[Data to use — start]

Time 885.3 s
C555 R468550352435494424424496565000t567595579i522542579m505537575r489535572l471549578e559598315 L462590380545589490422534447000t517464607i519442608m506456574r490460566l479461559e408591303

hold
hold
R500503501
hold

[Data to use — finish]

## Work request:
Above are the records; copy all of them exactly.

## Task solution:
Time 885.3 s
C555 R468550352435494424424496565000t567595579i522542579m505537575r489535572l471549578e559598315 L462590380545589490422534447000t517464607i519442608m506456574r490460566l479461559e408591303

hold
hold
R500503501
hold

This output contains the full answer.